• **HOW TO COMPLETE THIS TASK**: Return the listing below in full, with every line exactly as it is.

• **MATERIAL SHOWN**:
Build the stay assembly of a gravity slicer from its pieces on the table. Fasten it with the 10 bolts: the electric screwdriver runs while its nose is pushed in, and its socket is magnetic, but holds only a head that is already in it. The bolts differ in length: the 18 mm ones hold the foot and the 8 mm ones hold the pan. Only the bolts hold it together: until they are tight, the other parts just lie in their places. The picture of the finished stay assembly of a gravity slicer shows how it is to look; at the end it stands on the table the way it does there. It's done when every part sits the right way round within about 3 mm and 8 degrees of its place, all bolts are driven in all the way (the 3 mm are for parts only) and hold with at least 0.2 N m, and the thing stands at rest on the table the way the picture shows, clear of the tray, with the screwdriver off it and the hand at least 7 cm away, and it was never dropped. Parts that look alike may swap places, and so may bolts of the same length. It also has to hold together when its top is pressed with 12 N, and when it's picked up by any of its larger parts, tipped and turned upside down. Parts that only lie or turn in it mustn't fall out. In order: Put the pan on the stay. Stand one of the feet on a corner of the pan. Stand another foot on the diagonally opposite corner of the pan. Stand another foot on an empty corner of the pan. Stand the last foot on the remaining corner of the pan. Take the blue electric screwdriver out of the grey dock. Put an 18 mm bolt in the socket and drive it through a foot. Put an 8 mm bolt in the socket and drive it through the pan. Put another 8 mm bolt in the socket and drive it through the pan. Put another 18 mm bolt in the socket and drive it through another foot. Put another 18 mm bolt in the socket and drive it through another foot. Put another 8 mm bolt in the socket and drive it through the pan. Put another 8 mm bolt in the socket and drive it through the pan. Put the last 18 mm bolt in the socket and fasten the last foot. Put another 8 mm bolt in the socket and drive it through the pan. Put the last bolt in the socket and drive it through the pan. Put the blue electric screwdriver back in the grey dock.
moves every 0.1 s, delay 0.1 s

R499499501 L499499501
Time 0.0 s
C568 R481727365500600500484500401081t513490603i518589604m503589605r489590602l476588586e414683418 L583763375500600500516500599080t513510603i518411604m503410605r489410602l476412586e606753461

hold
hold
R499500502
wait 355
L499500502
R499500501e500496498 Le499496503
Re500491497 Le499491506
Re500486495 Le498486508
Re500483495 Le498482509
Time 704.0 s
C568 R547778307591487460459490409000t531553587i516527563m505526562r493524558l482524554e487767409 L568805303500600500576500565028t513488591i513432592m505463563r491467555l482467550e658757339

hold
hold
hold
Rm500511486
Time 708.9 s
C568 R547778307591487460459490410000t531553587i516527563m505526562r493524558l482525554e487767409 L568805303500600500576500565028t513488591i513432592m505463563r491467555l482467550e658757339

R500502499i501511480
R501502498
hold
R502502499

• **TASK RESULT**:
Build the stay assembly of a gravity slicer from its pieces on the table. Fasten it with the 10 bolts: the electric screwdriver runs while its nose is pushed in, and its socket is magnetic, but holds only a head that is already in it. The bolts differ in length: the 18 mm ones hold the foot and the 8 mm ones hold the pan. Only the bolts hold it together: until they are tight, the other parts just lie in their places. The picture of the finished stay assembly of a gravity slicer shows how it is to look; at the end it stands on the table the way it does there. It's done when every part sits the right way round within about 3 mm and 8 degrees of its place, all bolts are driven in all the way (the 3 mm are for parts only) and hold with at least 0.2 N m, and the thing stands at rest on the table the way the picture shows, clear of the tray, with the screwdriver off it and the hand at least 7 cm away, and it was never dropped. Parts that look alike may swap places, and so may bolts of the same length. It also has to hold together when its top is pressed with 12 N, and when it's picked up by any of its larger parts, tipped and turned upside down. Parts that only lie or turn in it mustn't fall out. In order: Put the pan on the stay. Stand one of the feet on a corner of the pan. Stand another foot on the diagonally opposite corner of the pan. Stand another foot on an empty corner of the pan. Stand the last foot on the remaining corner of the pan. Take the blue electric screwdriver out of the grey dock. Put an 18 mm bolt in the socket and drive it through a foot. Put an 8 mm bolt in the socket and drive it through the pan. Put another 8 mm bolt in the socket and drive it through the pan. Put another 18 mm bolt in the socket and drive it through another foot. Put another 18 mm bolt in the socket and drive it through another foot. Put another 8 mm bolt in the socket and drive it through the pan. Put another 8 mm bolt in the socket and drive it through the pan. Put the last 18 mm bolt in the socket and fasten the last foot. Put another 8 mm bolt in the socket and drive it through the pan. Put the last bolt in the socket and drive it through the pan. Put the blue electric screwdriver back in the grey dock.
moves every 0.1 s, delay 0.1 s

R499499501 L499499501
Time 0.0 s
C568 R481727365500600500484500401081t513490603i518589604m503589605r489590602l476588586e414683418 L583763375500600500516500599080t513510603i518411604m503410605r489410602l476412586e606753461

hold
hold
R499500502
wait 355
L499500502
R499500501e500496498 Le499496503
Re500491497 Le499491506
Re500486495 Le498486508
Re500483495 Le498482509
Time 704.0 s
C568 R547778307591487460459490409000t531553587i516527563m505526562r493524558l482524554e487767409 L568805303500600500576500565028t513488591i513432592m505463563r491467555l482467550e658757339

hold
hold
hold
Rm500511486
Time 708.9 s
C568 R547778307591487460459490410000t531553587i516527563m505526562r493524558l482525554e487767409 L568805303500600500576500565028t513488591i513432592m505463563r491467555l482467550e658757339

R500502499i501511480
R501502498
hold
R502502499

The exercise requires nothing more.